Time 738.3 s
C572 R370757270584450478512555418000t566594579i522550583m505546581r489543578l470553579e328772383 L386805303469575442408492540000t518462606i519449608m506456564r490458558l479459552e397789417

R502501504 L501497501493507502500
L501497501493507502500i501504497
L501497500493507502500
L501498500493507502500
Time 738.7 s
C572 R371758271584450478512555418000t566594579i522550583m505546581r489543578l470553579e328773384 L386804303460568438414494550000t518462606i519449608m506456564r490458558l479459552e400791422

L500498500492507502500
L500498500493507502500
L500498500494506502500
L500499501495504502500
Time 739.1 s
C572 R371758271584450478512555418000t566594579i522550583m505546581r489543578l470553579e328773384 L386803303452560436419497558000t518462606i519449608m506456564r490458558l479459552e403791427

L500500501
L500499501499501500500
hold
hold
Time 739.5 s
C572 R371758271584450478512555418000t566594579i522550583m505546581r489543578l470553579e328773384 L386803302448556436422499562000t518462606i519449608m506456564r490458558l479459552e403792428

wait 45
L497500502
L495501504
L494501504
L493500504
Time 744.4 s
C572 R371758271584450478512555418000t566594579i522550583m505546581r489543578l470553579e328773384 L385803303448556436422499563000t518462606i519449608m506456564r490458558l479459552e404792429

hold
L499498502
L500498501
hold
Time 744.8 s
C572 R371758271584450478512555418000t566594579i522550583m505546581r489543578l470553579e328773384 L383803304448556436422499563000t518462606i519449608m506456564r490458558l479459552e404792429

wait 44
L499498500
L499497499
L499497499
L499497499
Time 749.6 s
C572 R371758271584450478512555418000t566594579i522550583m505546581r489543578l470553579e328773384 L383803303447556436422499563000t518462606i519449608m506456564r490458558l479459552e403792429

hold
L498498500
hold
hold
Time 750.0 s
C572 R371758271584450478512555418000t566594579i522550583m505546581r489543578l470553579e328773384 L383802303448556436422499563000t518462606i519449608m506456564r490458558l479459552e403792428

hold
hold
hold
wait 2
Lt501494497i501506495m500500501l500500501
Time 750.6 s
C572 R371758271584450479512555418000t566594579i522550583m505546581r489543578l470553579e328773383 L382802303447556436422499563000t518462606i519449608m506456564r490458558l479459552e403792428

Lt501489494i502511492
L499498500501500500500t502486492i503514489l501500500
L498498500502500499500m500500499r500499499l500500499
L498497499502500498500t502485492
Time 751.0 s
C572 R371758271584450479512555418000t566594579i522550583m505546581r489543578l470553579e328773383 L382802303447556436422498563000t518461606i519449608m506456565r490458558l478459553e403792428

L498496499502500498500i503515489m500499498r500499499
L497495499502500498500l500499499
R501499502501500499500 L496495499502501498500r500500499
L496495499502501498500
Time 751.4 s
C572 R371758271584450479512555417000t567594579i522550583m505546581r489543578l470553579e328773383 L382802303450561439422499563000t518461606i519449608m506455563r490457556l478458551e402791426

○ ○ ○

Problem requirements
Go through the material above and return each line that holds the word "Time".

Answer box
Time 738.3 s
Time 738.7 s
Time 739.1 s
Time 739.5 s
Time 744.4 s
Time 744.8 s
Time 749.6 s
Time 750.0 s
Time 750.6 s
Time 751.0 s
Time 751.4 s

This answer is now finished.